In terms of treatment, Hare notes that sexual offenders who are psychopathic present special problems.

"The offenses of psychopathic sex offenders," he says, citing the literature, "are likely to be more violent or sadistic than are those of other sex offenders."

They also recidivate more, diversify their crimes, and fail to learn from punishment. "Psychopaths appear to suffer little personal distress, see little wrong with their attitudes and behavior, and seek treatment only when it is in their best interests to do so."

They apparently fail to process emotion the way ordinary people do, and that means they have no empathy. Thus, the typical socialized emotional inhibitions on aggression are weak.

When Berdella was asked about his intent after the second murder, he said that he didn't really have one, at least not consciously. It was more a matter of not being caught the first time, so what difference did it really make if he killed again?

Adriane Raine, from the University of Southern California and long interested in the neurological correlates of psychopathic behavior, has found brain deficits in several areas that appear to contribute to violence—specifically the limbic system (the emotional center) and the prefrontal cortex. These deficits may make psychopaths impulsive, fearless, less responsive to aversive stimulation, and less able to make appropriate decisions about aggression toward others. They may also seek out sensation-stimulating activities. Predatory murderers are lacking in affect and are much more likely to attack a stranger than those whose violence is more reactive or emotional.

In evaluating the emotional processes in the true psychopath, Patrick Christopher echoes both Raine and Hare when he says that the predatory behavior of the psychopath is related to weakness in the brain's defensive system. Emotions are thought to activate one of two basic processes in the brain, aversive and appetitive, or avoidance and approach. "In psychopaths," he says, "unpleasant stimuli have to be highly intense for defensive action to activate and interrupt goal-seeking behavior." In other words, it's not long-term ideas about imprisonment that will deter, nor their victim's pain or distress, but rather immediate personal punishment to themselves. They have a goal in mind and they will use force and violence to achieve it—unless it may harm them somehow, such as stabbing someone much larger who might fight back and win.  

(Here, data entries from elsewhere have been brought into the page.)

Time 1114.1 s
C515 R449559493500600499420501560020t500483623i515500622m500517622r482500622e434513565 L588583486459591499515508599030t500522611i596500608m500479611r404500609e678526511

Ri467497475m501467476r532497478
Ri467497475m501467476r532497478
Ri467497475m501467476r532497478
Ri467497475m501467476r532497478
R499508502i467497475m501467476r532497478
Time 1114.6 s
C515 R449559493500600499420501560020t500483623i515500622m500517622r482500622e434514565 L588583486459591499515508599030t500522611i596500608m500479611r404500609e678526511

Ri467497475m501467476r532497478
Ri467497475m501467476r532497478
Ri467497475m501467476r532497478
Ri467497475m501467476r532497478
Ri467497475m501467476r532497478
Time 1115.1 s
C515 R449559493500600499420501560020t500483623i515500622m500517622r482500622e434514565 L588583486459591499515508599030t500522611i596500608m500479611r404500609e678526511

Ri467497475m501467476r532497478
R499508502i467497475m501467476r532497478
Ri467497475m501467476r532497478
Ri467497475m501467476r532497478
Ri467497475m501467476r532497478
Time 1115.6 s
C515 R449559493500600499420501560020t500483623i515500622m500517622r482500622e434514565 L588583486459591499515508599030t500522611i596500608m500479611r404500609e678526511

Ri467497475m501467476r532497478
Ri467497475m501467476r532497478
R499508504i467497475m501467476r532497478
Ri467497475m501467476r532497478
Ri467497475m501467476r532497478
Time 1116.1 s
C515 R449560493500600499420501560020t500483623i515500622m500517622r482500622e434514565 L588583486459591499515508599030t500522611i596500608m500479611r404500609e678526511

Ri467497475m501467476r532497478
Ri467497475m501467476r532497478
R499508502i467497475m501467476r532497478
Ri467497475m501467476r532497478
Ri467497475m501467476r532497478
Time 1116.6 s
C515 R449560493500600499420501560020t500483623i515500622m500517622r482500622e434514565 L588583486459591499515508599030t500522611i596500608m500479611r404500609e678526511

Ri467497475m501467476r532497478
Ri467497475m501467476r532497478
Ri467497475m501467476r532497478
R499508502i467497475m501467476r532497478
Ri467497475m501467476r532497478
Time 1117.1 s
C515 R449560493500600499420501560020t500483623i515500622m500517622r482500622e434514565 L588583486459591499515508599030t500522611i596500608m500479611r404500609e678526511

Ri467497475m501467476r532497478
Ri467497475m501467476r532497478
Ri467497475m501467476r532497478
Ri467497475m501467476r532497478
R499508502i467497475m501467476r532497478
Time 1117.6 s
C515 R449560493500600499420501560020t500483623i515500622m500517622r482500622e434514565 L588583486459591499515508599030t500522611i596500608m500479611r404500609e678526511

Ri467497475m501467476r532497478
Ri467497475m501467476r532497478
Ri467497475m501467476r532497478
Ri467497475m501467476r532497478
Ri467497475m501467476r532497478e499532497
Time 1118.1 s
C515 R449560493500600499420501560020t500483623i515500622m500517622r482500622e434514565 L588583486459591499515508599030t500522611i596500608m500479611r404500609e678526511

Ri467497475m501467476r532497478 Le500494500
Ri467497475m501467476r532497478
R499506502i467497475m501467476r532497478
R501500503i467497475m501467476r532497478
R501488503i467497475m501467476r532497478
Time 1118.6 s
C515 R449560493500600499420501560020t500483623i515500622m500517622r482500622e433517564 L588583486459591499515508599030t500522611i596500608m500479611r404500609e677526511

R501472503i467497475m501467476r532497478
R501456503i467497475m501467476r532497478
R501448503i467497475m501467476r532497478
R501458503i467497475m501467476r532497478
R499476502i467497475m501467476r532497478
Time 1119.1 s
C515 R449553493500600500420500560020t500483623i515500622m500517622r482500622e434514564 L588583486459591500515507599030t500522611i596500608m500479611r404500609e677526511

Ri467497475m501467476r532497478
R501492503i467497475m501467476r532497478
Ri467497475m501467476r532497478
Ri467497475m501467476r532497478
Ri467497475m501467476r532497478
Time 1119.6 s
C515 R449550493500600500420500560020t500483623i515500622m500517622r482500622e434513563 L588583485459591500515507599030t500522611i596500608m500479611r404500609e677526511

But even more profound, serial killers use the string of murders as a way to give meaning and purpose to their lives. Candice Skrapec, from California State University at Fresno, tries to learn what it is that drives them and she finds basic human needs, albeit exaggerated. From interviews, she discovered that male serial killers of the predatory type feel like victims and strike back in anger to make others pay. In short, they feel both exempt from even their own moral codes and entitled to do whatever they are doing. They fuel their momentum with dark fantasies that make them feel larger than what they actually are and seem to complete them. Enacting the fantasy protects them by challenging their self-image of powerlessness and making them feel special—they are doing something that few people can do.

The killing thus increases their sense of vitality, which produces euphoria that is followed by a sense of calm or relief from pressure. When their murders are covered in the media, it affirms their sense of power. It isn't difficult to sexualize the aggression, even if sexual predation is not the original motive. They express the sense that killing involves something larger than mere death—the urge to fully destroy. Given their limited range of evaluation—everything is black or white with no in between—their acts must be all or nothing.

The killings "reconstitute" a fragmented sense of self into an integrated whole. "In the end," says Skrapec, "what appears outwardly to be offensive behavior is essentially defensive." Serial killers experience anger as emptiness and so they act out to feel better, even to devise a sense of meaning within their lived experience.

Regardless of just how Berdella's brutality might be explained, he ranks with John Wayne Gacy, Jeffrey Dahmer, Dennis Nilsen, and others who believe they need to dominate a vulnerable person and make him do their bidding—even unto death.